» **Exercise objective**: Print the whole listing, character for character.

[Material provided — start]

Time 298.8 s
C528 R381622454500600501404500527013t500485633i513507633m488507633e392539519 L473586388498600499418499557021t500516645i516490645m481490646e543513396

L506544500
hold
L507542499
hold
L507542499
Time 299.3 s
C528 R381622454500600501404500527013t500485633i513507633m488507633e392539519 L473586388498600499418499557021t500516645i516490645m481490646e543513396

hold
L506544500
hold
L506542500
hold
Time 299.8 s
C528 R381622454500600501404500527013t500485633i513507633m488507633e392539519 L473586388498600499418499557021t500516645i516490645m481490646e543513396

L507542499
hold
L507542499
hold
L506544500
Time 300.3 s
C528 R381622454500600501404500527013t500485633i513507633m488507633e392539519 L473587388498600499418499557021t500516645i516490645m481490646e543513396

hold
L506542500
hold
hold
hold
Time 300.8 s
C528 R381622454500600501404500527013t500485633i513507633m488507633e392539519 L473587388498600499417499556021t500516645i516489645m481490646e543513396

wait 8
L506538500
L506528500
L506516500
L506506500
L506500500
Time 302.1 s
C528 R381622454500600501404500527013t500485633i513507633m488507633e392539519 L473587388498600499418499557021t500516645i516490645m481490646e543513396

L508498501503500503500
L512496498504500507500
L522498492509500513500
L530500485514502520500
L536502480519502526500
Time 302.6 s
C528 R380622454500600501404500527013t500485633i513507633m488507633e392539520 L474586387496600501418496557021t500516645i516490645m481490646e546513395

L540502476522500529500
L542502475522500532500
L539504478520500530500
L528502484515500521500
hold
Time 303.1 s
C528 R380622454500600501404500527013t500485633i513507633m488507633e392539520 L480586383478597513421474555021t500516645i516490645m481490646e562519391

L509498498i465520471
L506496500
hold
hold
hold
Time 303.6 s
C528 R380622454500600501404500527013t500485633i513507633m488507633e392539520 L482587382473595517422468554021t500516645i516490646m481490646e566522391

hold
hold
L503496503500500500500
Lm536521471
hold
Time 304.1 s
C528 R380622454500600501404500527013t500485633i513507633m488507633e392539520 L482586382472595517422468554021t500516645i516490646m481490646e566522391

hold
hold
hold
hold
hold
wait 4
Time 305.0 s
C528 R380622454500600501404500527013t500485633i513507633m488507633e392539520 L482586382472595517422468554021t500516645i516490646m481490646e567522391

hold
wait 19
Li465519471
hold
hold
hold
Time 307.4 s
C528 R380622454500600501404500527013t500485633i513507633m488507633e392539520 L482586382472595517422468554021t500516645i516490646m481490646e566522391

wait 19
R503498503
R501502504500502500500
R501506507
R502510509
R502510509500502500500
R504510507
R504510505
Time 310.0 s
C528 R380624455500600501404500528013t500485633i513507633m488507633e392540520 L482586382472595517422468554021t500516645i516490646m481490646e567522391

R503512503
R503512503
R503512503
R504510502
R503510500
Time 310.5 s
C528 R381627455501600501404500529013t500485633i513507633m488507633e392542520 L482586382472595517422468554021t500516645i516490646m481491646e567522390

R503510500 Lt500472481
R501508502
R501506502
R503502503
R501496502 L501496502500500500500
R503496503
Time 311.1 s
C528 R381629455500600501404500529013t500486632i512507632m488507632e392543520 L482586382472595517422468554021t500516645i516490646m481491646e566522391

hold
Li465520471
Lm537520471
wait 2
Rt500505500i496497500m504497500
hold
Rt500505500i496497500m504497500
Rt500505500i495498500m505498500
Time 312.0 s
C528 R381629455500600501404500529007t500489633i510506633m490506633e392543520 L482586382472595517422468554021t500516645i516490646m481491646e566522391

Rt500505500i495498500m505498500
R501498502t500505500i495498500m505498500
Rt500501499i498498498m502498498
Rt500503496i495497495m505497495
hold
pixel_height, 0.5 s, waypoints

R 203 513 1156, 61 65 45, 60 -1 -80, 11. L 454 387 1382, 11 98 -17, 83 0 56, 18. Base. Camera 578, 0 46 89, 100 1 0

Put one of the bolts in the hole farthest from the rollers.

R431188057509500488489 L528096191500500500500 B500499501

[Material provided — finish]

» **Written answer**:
Time 298.8 s
C528 R381622454500600501404500527013t500485633i513507633m488507633e392539519 L473586388498600499418499557021t500516645i516490645m481490646e543513396

L506544500
hold
L507542499
hold
L507542499
Time 299.3 s
C528 R381622454500600501404500527013t500485633i513507633m488507633e392539519 L473586388498600499418499557021t500516645i516490645m481490646e543513396

hold
L506544500
hold
L506542500
hold
Time 299.8 s
C528 R381622454500600501404500527013t500485633i513507633m488507633e392539519 L473586388498600499418499557021t500516645i516490645m481490646e543513396

L507542499
hold
L507542499
hold
L506544500
Time 300.3 s
C528 R381622454500600501404500527013t500485633i513507633m488507633e392539519 L473587388498600499418499557021t500516645i516490645m481490646e543513396

hold
L506542500
hold
hold
hold
Time 300.8 s
C528 R381622454500600501404500527013t500485633i513507633m488507633e392539519 L473587388498600499417499556021t500516645i516489645m481490646e543513396

wait 8
L506538500
L506528500
L506516500
L506506500
L506500500
Time 302.1 s
C528 R381622454500600501404500527013t500485633i513507633m488507633e392539519 L473587388498600499418499557021t500516645i516490645m481490646e543513396

L508498501503500503500
L512496498504500507500
L522498492509500513500
L530500485514502520500
L536502480519502526500
Time 302.6 s
C528 R380622454500600501404500527013t500485633i513507633m488507633e392539520 L474586387496600501418496557021t500516645i516490645m481490646e546513395

L540502476522500529500
L542502475522500532500
L539504478520500530500
L528502484515500521500
hold
Time 303.1 s
C528 R380622454500600501404500527013t500485633i513507633m488507633e392539520 L480586383478597513421474555021t500516645i516490645m481490646e562519391

L509498498i465520471
L506496500
hold
hold
hold
Time 303.6 s
C528 R380622454500600501404500527013t500485633i513507633m488507633e392539520 L482587382473595517422468554021t500516645i516490646m481490646e566522391

hold
hold
L503496503500500500500
Lm536521471
hold
Time 304.1 s
C528 R380622454500600501404500527013t500485633i513507633m488507633e392539520 L482586382472595517422468554021t500516645i516490646m481490646e566522391

hold
hold
hold
hold
hold
wait 4
Time 305.0 s
C528 R380622454500600501404500527013t500485633i513507633m488507633e392539520 L482586382472595517422468554021t500516645i516490646m481490646e567522391

hold
wait 19
Li465519471
hold
hold
hold
Time 307.4 s
C528 R380622454500600501404500527013t500485633i513507633m488507633e392539520 L482586382472595517422468554021t500516645i516490646m481490646e566522391

wait 19
R503498503
R501502504500502500500
R501506507
R502510509
R502510509500502500500
R504510507
R504510505
Time 310.0 s
C528 R380624455500600501404500528013t500485633i513507633m488507633e392540520 L482586382472595517422468554021t500516645i516490646m481490646e567522391

R503512503
R503512503
R503512503
R504510502
R503510500
Time 310.5 s
C528 R381627455501600501404500529013t500485633i513507633m488507633e392542520 L482586382472595517422468554021t500516645i516490646m481491646e567522390

R503510500 Lt500472481
R501508502
R501506502
R503502503
R501496502 L501496502500500500500
R503496503
Time 311.1 s
C528 R381629455500600501404500529013t500486632i512507632m488507632e392543520 L482586382472595517422468554021t500516645i516490646m481491646e566522391

hold
Li465520471
Lm537520471
wait 2
Rt500505500i496497500m504497500
hold
Rt500505500i496497500m504497500
Rt500505500i495498500m505498500
Time 312.0 s
C528 R381629455500600501404500529007t500489633i510506633m490506633e392543520 L482586382472595517422468554021t500516645i516490646m481491646e566522391

Rt500505500i495498500m505498500
R501498502t500505500i495498500m505498500
Rt500501499i498498498m502498498
Rt500503496i495497495m505497495
hold
pixel_height, 0.5 s, waypoints

R 203 513 1156, 61 65 45, 60 -1 -80, 11. L 454 387 1382, 11 98 -17, 83 0 56, 18. Base. Camera 578, 0 46 89, 100 1 0

Put one of the bolts in the hole farthest from the rollers.

R431188057509500488489 L528096191500500500500 B500499501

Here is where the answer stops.